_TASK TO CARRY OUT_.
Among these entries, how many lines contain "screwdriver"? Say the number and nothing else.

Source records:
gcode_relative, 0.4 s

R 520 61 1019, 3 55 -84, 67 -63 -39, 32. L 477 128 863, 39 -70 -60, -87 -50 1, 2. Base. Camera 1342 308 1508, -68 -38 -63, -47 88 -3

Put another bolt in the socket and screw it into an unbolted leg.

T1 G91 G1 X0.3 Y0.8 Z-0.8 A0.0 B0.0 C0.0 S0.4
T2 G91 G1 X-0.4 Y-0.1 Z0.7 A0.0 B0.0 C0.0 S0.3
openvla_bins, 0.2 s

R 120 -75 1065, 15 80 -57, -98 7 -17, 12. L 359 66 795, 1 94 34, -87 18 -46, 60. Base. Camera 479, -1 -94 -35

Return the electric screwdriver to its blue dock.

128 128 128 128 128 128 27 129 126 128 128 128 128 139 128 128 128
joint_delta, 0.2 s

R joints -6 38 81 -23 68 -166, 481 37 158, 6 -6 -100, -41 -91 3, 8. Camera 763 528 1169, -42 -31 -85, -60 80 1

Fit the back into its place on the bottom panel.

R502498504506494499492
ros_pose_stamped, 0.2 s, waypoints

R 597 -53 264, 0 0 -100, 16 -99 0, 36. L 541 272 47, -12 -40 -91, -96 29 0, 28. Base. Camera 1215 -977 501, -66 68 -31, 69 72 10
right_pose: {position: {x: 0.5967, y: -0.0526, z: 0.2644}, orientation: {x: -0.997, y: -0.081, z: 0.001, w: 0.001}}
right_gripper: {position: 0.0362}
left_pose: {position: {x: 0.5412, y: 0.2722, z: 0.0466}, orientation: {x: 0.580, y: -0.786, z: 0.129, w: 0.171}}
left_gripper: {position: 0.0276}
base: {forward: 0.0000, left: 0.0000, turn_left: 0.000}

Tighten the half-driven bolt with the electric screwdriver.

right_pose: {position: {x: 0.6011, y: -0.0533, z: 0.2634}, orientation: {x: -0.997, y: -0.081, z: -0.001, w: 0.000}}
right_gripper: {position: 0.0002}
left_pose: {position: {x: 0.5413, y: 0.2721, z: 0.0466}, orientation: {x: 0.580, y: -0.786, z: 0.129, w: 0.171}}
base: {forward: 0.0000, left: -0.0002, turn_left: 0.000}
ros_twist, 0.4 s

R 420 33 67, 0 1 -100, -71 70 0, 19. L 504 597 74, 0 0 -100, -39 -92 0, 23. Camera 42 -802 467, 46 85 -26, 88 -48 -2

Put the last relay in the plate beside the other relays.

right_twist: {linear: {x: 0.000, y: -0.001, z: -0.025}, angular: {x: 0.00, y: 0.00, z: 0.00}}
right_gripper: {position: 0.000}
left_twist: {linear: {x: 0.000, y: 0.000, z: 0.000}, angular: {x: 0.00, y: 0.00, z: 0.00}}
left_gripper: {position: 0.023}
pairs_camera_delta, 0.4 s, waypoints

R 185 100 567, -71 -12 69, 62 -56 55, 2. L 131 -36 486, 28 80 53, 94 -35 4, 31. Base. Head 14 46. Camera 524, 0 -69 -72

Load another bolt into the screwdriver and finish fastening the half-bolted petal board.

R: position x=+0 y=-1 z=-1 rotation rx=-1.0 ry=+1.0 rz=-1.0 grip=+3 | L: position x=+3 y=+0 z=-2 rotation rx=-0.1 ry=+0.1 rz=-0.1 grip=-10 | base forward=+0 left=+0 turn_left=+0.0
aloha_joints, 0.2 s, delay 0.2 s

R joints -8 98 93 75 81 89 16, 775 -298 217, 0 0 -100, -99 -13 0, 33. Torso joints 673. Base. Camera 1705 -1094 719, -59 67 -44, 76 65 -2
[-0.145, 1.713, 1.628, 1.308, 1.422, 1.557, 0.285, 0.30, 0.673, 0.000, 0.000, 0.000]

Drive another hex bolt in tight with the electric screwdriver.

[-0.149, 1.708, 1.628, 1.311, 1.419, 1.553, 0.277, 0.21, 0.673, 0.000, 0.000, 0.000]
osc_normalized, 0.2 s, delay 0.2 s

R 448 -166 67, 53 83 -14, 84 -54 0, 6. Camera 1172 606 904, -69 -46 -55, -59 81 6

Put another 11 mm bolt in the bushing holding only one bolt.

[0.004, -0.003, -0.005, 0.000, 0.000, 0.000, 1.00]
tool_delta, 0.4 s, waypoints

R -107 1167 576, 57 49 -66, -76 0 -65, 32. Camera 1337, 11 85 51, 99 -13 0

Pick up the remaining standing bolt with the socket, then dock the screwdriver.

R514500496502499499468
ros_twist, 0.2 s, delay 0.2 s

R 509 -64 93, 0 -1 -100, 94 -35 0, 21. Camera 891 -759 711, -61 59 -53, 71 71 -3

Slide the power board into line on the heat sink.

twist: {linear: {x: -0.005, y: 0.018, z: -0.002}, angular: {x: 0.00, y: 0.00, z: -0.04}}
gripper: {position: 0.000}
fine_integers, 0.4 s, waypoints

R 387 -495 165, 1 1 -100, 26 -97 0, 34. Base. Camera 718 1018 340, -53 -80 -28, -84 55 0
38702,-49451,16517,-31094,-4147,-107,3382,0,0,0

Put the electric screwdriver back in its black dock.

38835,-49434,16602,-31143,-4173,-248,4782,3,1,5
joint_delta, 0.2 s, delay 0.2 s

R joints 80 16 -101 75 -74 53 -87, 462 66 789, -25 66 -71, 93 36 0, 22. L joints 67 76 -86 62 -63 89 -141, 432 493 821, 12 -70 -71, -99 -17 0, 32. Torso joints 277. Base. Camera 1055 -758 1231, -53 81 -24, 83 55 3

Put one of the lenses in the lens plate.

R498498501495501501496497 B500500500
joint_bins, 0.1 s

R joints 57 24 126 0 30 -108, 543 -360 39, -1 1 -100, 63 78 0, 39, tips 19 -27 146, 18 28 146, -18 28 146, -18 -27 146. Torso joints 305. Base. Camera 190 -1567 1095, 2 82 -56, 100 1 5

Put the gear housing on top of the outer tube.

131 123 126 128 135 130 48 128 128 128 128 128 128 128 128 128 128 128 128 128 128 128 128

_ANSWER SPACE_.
6